Jeffrey Burke

Winner: 
September 2009
Class of 2010

Essay

This I believe about nursing… “Every single day you have the extraordinary opportunity to save a life, heal the sick, comfort the dying and make a tangible difference to all of humanity.”

My journey towards becoming a nurse started when I was fifteen years old in the North West Frontier Province of Pakistan. I was on a trip with my school to help build a schoolhouse. It was late in the day when one of my teachers, Mr. Nelis, ran up and asked if anyone had medical training. I put my hand up and said that I did. I was Boy Scout and had been trained in wilderness first aid. He told me that a boy was hurt. He didn’t know any more, only that I was to get to the camp and grab the aid bag. I sprinted through the maze of mud houses in the village, through the golden wheat fields, and down the hill to where we pitched our camp. I grabbed my ground pad and aid bag and tried in vain to tell our Sherpa what was going on.  
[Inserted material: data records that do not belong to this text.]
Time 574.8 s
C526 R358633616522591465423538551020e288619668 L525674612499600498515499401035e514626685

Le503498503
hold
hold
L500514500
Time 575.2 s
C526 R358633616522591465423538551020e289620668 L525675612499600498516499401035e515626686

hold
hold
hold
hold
That’s when I saw the boy, with a crowd of men around him, curled in a fetal position in his father’s arms. He had been playing in a tree when he fell and cut himself badly; there was a seven inch laceration across his chest and arm pit. They laid him on my ground pad; his father would not let us touch him. Speaking through an interpreter, I told him how to clean and wrap the boy’s arm and place it in a sling, secured by a bit of cloth across his chest to immobilize his arm. After the bleeding had stopped and the bandages applied, we placed the boy in one of our jeeps and sent him to a medical station further down the valley. For the rest of the trip, every time a Sherpa rolled an ankle or had a sprain, they called me. I knew then that I had to do something in the medical field but what, I didn’t know.

In college, I studied Biology and got an internship that led to my love of the Emergency Department. I loved the variety, everything from traumas to the common cold. I was hooked. After graduating from college, I was hired by Pfizer Inc. as a cardiovascular representative. After some time, I discovered it was not for me. I bemoaned this to a doctor friend of mine and told him about my interest in the Emergency Department. He encouraged me to go back to nursing school and work in an Emergency Department as a Registered Nurse and look into becoming a Nurse Practitioner.

When Pfizer laid me off, I needed no further pushing. I applied to Shenandoah and was accepted to their second degree BSN program and now, with the help of the Robert Wood Johnson Foundation, I believe this about nursing, I have finally found my calling.